GithubHelp home page GithubHelp logo

xml_cowboy's Introduction

XML Cowboy

Read, Wrangle and Write XML file

Using standard Python Library Read, transform and write multiple XML files into single unified file.

Modules

xml.etree.ElementTree https://docs.python.org/3/library/xml.etree.elementtree.html#xml.etree.ElementTree.ElementTree._setroot

Selected methods and Examples

SubElement

xml.etree.ElementTree.SubElement(parent, tag, attrib={}, **extra)

Subelement factory. This function creates an element instance, and appends it to an existing element.

The element name, attribute names, and attribute values can be either bytestrings or Unicode strings. parent is the parent element. tag is the subelement name. attrib is an optional dictionary, containing element attributes. extra contains additional attributes, given as keyword arguments. Returns an element instance.

Modifying an XML File

ElementTree provides a simple way to build XML documents and write them to files. The ElementTree.write() method serves this purpose.

Once created, an Element object may be manipulated by directly changing its fields (such as Element.text), adding and modifying attributes (Element.set() method), as well as adding new children (for example with Element.append()).

Let’s say we want to add one to each country’s rank, and add an updated attribute to the rank element:

>>> for rank in root.iter('rank'):
...     new_rank = int(rank.text) + 1
...     rank.text = str(new_rank)
...     rank.set('updated', 'yes')
...
>>> tree.write('output.xml')

Supported XPath syntax

Syntax Meaning
tag Selects all child elements with the given tag. For example, spam selects all child elements named spam, and spam/egg selects all grandchildren named egg in all children named spam.
* Selects all child elements. For example, */egg selects all grandchildren named egg.
. Selects the current node. This is mostly useful at the beginning of the path, to indicate that it’s a relative path.
// Selects all subelements, on all levels beneath the current element. For example, .//egg selects all egg elements in the entire tree.
.. Selects the parent element. Returns None if the path attempts to reach the ancestors of the start element (the element find was called on).
[@attrib] Selects all elements that have the given attribute.
[@attrib='value'] Selects all elements for which the given attribute has the given value. The value cannot contain quotes.
[tag] Selects all elements that have a child named tag. Only immediate children are supported.
[tag='text'] Selects all elements that have a child named tag whose complete text content, including descendants, equals the given text.
[position] Selects all elements that are located at the given position. The position can be either an integer (1 is the first position), the expression last() (for the last position), or a position relative to the last position (e.g. last()-1).

Element Objects

class xml.etree.ElementTree.Element(tag, attrib={}, **extra)
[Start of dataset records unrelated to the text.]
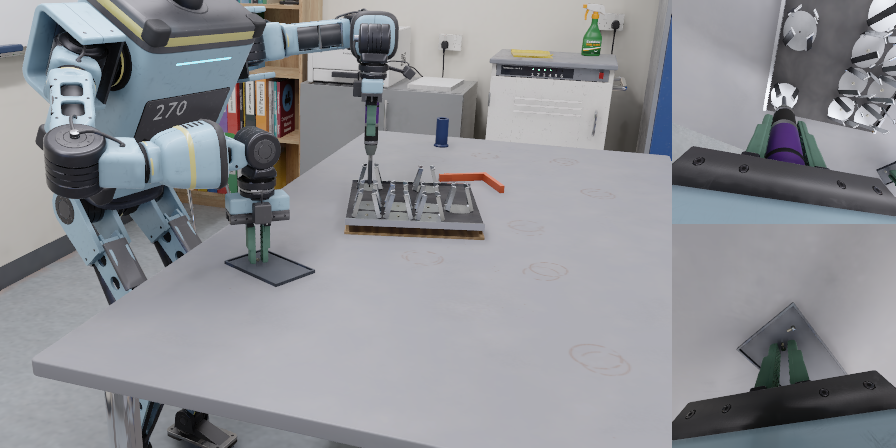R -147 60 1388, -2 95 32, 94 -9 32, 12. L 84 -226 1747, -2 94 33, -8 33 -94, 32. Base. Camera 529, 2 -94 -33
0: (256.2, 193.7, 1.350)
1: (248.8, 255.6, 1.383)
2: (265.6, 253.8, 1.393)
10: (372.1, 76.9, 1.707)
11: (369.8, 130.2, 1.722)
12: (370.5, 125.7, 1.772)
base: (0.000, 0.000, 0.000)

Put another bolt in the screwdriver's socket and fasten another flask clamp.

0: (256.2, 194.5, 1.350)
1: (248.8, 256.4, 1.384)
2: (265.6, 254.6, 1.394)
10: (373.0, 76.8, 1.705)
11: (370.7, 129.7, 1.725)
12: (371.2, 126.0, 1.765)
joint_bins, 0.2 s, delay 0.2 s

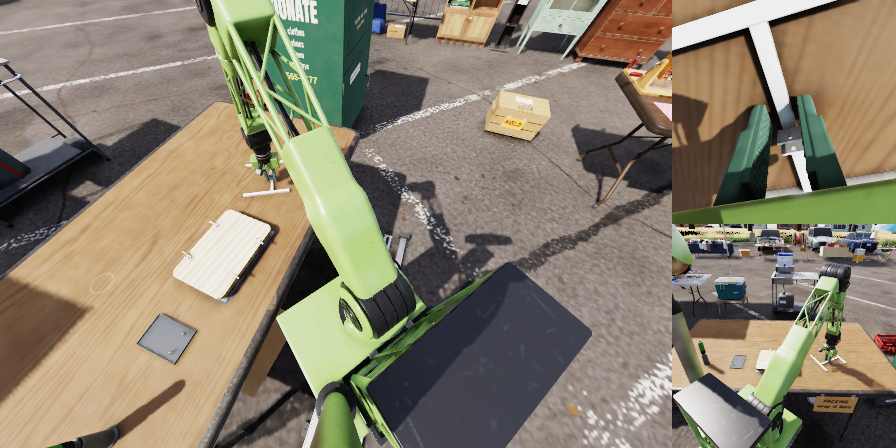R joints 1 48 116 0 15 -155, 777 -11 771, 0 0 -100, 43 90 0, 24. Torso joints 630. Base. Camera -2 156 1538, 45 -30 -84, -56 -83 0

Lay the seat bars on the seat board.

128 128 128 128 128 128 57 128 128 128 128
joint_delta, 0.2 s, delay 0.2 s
Element class. This class defines the Element interface, and provides a reference implementation of this interface.

The element name, attribute names, and attribute values can be either bytestrings or Unicode strings. tag is the element name. attrib is an optional dictionary, containing element attributes. extra contains additional attributes, given as keyword arguments.

tag
A string identifying what kind of data this element represents (the element type, in other words).

text
tail
These attributes can be used to hold additional data associated with the element. Their values are usually strings but may be any application-specific object. If the element is created from an XML file, the text attribute holds either the text between the element’s start tag and its first child or end tag, or None, and the tail attribute holds either the text between the element’s end tag and the next tag, or None. For the XML data

<a><b>1<c>2<d/>3</c></b>4</a>
the a element has None for both text and tail attributes, the b element has text "1" and tail "4", the c element has text "2" and tail None, and the d element has text None and tail "3".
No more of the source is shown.